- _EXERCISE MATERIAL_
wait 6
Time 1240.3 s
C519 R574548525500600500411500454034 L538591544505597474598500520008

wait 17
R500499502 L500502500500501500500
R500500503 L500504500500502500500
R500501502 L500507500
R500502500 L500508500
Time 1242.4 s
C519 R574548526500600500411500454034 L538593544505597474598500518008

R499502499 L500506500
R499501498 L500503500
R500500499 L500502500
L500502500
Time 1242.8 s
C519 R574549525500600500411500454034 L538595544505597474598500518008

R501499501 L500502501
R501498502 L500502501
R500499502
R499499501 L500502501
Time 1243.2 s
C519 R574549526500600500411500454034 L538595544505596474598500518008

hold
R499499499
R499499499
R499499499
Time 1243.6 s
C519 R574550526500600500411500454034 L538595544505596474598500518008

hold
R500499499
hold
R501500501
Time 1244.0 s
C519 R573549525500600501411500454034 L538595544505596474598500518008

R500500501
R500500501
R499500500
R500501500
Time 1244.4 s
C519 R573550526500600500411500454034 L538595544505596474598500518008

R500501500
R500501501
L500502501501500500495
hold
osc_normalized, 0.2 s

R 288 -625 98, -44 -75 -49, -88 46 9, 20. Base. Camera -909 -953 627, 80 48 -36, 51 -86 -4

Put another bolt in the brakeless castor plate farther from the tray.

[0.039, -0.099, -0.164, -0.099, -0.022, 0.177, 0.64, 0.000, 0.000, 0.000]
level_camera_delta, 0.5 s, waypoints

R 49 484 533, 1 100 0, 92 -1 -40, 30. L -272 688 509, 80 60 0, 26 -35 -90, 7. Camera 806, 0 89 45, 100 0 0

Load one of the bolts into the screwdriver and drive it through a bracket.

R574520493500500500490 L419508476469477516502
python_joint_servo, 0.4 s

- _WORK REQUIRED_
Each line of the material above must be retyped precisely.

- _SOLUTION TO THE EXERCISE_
wait 6
Time 1240.3 s
C519 R574548525500600500411500454034 L538591544505597474598500520008

wait 17
R500499502 L500502500500501500500
R500500503 L500504500500502500500
R500501502 L500507500
R500502500 L500508500
Time 1242.4 s
C519 R574548526500600500411500454034 L538593544505597474598500518008

R499502499 L500506500
R499501498 L500503500
R500500499 L500502500
L500502500
Time 1242.8 s
C519 R574549525500600500411500454034 L538595544505597474598500518008

R501499501 L500502501
R501498502 L500502501
R500499502
R499499501 L500502501
Time 1243.2 s
C519 R574549526500600500411500454034 L538595544505596474598500518008

hold
R499499499
R499499499
R499499499
Time 1243.6 s
C519 R574550526500600500411500454034 L538595544505596474598500518008

hold
R500499499
hold
R501500501
Time 1244.0 s
C519 R573549525500600501411500454034 L538595544505596474598500518008

R500500501
R500500501
R499500500
R500501500
Time 1244.4 s
C519 R573550526500600500411500454034 L538595544505596474598500518008

R500501500
R500501501
L500502501501500500495
hold
osc_normalized, 0.2 s

R 288 -625 98, -44 -75 -49, -88 46 9, 20. Base. Camera -909 -953 627, 80 48 -36, 51 -86 -4

Put another bolt in the brakeless castor plate farther from the tray.

[0.039, -0.099, -0.164, -0.099, -0.022, 0.177, 0.64, 0.000, 0.000, 0.000]
level_camera_delta, 0.5 s, waypoints

R 49 484 533, 1 100 0, 92 -1 -40, 30. L -272 688 509, 80 60 0, 26 -35 -90, 7. Camera 806, 0 89 45, 100 0 0

Load one of the bolts into the screwdriver and drive it through a bracket.

R574520493500500500490 L419508476469477516502
python_joint_servo, 0.4 s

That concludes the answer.